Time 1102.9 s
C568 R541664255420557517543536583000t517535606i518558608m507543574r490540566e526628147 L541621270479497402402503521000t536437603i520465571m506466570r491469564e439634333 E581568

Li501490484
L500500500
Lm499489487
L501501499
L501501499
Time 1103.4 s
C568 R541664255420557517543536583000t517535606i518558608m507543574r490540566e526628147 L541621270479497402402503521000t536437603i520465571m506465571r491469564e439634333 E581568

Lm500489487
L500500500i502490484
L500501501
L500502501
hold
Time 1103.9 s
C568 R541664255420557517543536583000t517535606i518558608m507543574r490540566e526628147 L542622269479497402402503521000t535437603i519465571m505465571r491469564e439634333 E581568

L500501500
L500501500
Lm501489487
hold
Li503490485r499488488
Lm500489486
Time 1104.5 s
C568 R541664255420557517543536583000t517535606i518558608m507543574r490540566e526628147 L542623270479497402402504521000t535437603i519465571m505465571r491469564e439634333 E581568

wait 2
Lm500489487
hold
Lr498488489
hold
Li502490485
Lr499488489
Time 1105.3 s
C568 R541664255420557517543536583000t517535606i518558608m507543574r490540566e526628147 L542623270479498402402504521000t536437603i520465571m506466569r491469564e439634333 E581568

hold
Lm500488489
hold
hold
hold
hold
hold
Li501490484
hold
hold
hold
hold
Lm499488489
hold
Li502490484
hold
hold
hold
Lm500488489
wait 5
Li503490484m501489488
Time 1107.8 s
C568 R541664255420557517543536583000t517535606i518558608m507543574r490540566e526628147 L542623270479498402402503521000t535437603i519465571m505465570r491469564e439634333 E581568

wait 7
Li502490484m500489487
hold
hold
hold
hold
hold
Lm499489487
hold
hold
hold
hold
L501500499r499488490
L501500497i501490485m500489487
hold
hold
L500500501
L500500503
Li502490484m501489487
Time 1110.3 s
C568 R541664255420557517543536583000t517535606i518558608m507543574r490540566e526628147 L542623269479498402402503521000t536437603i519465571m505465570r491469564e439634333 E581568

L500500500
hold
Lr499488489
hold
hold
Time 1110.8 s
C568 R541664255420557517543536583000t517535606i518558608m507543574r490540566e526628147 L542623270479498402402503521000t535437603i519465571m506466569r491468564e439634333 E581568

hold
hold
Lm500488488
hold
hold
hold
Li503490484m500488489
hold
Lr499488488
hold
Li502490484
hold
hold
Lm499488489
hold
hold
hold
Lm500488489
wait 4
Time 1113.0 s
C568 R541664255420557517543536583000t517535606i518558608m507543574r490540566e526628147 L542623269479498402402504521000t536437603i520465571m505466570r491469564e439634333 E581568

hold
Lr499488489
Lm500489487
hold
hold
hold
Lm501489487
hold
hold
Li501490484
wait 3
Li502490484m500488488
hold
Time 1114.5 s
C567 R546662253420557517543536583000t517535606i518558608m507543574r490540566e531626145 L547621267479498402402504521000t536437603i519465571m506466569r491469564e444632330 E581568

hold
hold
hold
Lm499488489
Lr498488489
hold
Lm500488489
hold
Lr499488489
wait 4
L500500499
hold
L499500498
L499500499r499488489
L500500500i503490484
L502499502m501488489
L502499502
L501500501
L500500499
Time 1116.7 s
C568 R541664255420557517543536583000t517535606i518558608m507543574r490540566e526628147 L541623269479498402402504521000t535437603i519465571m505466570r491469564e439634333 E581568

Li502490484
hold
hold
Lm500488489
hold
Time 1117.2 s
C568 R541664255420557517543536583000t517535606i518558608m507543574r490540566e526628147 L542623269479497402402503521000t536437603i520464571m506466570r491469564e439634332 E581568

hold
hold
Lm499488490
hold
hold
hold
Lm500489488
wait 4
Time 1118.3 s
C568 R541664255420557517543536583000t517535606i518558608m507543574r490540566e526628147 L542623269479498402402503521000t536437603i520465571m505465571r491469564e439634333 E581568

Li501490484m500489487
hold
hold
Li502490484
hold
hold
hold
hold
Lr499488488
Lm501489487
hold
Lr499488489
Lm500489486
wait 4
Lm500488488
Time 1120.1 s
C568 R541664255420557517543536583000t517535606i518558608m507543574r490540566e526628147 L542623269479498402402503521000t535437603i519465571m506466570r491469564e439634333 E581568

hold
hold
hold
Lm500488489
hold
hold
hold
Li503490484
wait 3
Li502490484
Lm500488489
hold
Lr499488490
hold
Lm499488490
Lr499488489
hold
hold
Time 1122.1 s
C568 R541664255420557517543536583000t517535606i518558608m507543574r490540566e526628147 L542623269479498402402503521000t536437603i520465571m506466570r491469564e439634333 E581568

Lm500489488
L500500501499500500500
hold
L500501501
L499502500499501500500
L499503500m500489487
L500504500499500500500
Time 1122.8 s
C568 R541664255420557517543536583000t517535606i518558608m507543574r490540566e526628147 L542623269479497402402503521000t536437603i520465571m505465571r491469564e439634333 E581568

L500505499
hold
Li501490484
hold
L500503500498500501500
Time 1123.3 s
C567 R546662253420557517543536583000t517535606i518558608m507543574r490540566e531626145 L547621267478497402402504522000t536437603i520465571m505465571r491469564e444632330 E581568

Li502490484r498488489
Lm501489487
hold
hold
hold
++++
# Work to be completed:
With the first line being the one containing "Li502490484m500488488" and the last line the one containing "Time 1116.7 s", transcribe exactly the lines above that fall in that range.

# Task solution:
Li502490484m500488488
hold
Time 1114.5 s
C567 R546662253420557517543536583000t517535606i518558608m507543574r490540566e531626145 L547621267479498402402504521000t536437603i519465571m506466569r491469564e444632330 E581568

hold
hold
hold
Lm499488489
Lr498488489
hold
Lm500488489
hold
Lr499488489
wait 4
L500500499
hold
L499500498
L499500499r499488489
L500500500i503490484
L502499502m501488489
L502499502
L501500501
L500500499
Time 1116.7 s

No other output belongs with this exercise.